Hello! Who are you?
Hi, I’m Richard R. Becker. I’m an author living in Las Vegas.
I’ve lived here a long time, but I’m not a native. My grandparents raised me for ten years in Wisconsin. When my grandmother started to lose her battle with cancer, it was decided I would be reunited with my mother, who had remarried and had my sister. We moved to Las Vegas in the late 70s, early 80s by way of Minneapolis.
I left Las Vegas immediately after high school to attend college in Southern California before transferring to the University of Nevada, Reno. I eventually moved back in 1991.
It wasn’t my first choice, but I was able to start a wildly successful writing services and communication firm that worked with thousands of companies and nonprofits. Some of them were even Fortune 500 accounts.
During this time, I’ve concurrently worked as a journalist, communications director, and professor at the University of Nevada, Las Vegas. I’ve also served on a state commission and currently serve on a city commission. Two years ago, I began my literary career with a collection of short stories. More recently, I’ve launched a debut novel.

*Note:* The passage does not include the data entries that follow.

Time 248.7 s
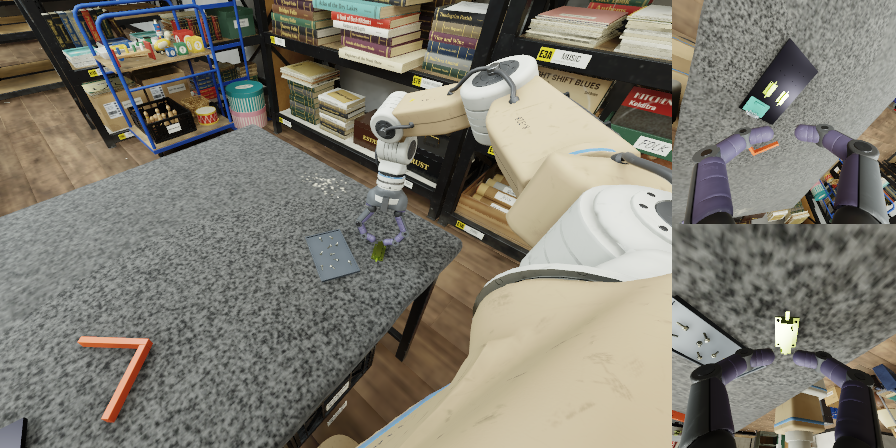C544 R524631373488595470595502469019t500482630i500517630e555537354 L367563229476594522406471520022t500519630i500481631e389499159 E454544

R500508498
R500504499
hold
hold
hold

I’m married and have two amazing children. My son recently graduated from college and began his career in Reno, Nevada. My daughter is enjoying her senior year in high school. She serves on the student council and plays travel softball. I help out, too. I’m the assistant coach of her high school softball team.
As a family, we love traveling, art museums, and live theater. I also have interests in fitness, hiking, horseback riding, parks, and photography.
I am definitely a positive person who has joy in my heart. I’m very grounded with who I am as a person and the choices I’ve made to get here. It feels like it took forever, but I’m starting to live the life I adore — one I could have never imagined!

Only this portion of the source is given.